Using continuations to solve the same-fringe problem
----------------------------------------------------

The problem
-----------

We've seen two solutions to the same fringe problem so far.  
The problem, recall, is to take two trees and decide whether they have
the same leaves in the same order.

<pre>
 ta            tb          tc
 .             .           .
_|__          _|__        _|__
|  |          |  |        |  |
1  .          .  3        1  .
  _|__       _|__           _|__
  |  |       |  |           |  |
  2  3       1  2           3  2

let ta = Node (Leaf 1, Node (Leaf 2, Leaf 3));;
let tb = Node (Node (Leaf 1, Leaf 2), Leaf 3);;
let tc = Node (Leaf 1, Node (Leaf 3, Leaf 2));;
</pre>

So `ta` and `tb` are different trees that have the same fringe, but
`ta` and `tc` are not.

The simplest solution is to map each tree to a list of its leaves,
then compare the lists.  But because we will have computed the entire
fringe before starting the comparison, if the fringes differ in an
early position, we've wasted our time examining the rest of the trees.

The second solution was to use tree zippers and mutable state to
simulate coroutines (see [[coroutines and aborts]]).  In that
solution, we pulled the zipper on the first tree until we found the
next leaf, then stored the zipper structure in the mutable variable
while we turned our attention to the other tree.  Because we stopped
as soon as we find the first mismatched leaf, this solution does not
have the flaw just mentioned of the solution that maps both trees to a
list of leaves before beginning comparison.

Since zippers are just continuations reified, we expect that the
solution in terms of zippers can be reworked using continuations, and
this is indeed the case.  Your assignment is to show how.

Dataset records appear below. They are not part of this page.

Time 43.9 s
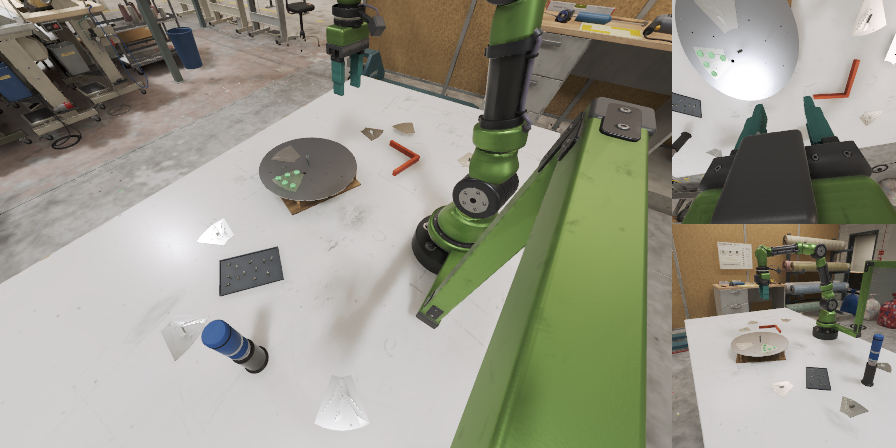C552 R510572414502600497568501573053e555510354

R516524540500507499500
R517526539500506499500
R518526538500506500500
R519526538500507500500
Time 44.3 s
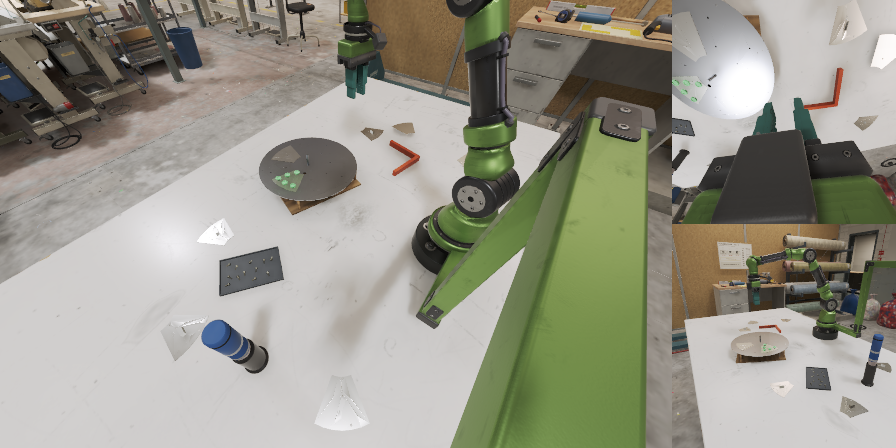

TO-DO LIST for solving the problem
----------------------------------

1.  Review the simple but inefficient solution (easy).
2.  Understand the zipper/mutable state solution in [[coroutines and aborts]] (harder).

3.  Two obvious approaches: 

a.  Review the list-zipper/list-continuation example given in
    class in [[from list zippers to continuations]]; then
    figure out how to re-functionalize the zippers used in the zipper
    solution.

b.  Review the tree_monadizer application of continuations that maps a
tree to a list of leaves in [[manipulating trees with monads]].  Spend
some time trying to understand exactly what it does.  Suggestion:
compute the transformation for a tree with two leaves, performing all
beta reduction by hand using the definitions for bind_continuation and
so on.  If you take this route, study the description of streams (a
particular kind of data structure) below.  The goal will be to arrange
for the continuation-flavored tree_monadizer to transform a tree into
a stream instead of into a list.  Once you've done that, completing
the same-fringe problem will be easy. 

-------------------------------------

Whichever method you choose, here are some goals to consider.

1.  Make sure that your solution gives the right results on the trees
given above.

2.  Make sure your function works on trees that contain only a single
leaf, and when the two trees have different numbers of leaves.

3.  Figure out a way to prove that your solution satisfies the
requirements of the problem, in particular, that when the trees differ
in an early position, your code does not waste time visiting the rest
of the tree.  One way to do this is to add print statements to your
functions so that every time you visit a leaf (say), a message is
printed on the output.  

4.  What if you had some reason to believe that the trees you were
going to compare were more likely to differ in the rightmost region?
What would you have to change in your solution so that it compared the
fringe from right to left?

Streams
-------

A stream is like a list in that it contains a series of objects (all
of the same type, here, type `'a`).  It differs from a list in that
the tail of the list is left uncomputed until needed.  We will turn
the stream on and off by thunking it (see class notes for [[week6]] 
on thunks, as well as [[assignment5]]). 

    type 'a stream = End | Next of 'a * (unit -> 'a stream);;

The first object in the stream corresponds to the head of a list,
which we pair with a stream representing the rest of a the list.
There is a special stream called `End` that represents a stream that
contains no (more) elements, analogous to the empty list `[]`.

Actually, we pair each element not with a stream, but with a thunked
stream, that is, a function from the unit type to streams.  The idea
is that the next element in the stream is not computed until we forced
the thunk by applying it to the unit:

<pre>
# let rec make_int_stream i = Next (i, fun () -> make_int_stream (i + 1));;
val make_int_stream : int -> int stream = [fun]
# let int_stream = make_int_stream 1;;
val int_stream : int stream = Next (1, [fun])         (* First element: 1 *)
# match int_stream with Next (i, rest) -> rest;;      
- : unit -> int stream = [fun]                        (* Rest: a thunk *)

(* Force the thunk to compute the second element *)
# (match int_stream with Next (i, rest) -> rest) ();;
- : int stream = Next (2, [fun])      
</pre>

You can think of `int_stream` as a functional object that provides
access to an infinite sequence of integers, one at a time.  It's as if
we had written `[1;2;...]` where `...` meant "continue indefinitely".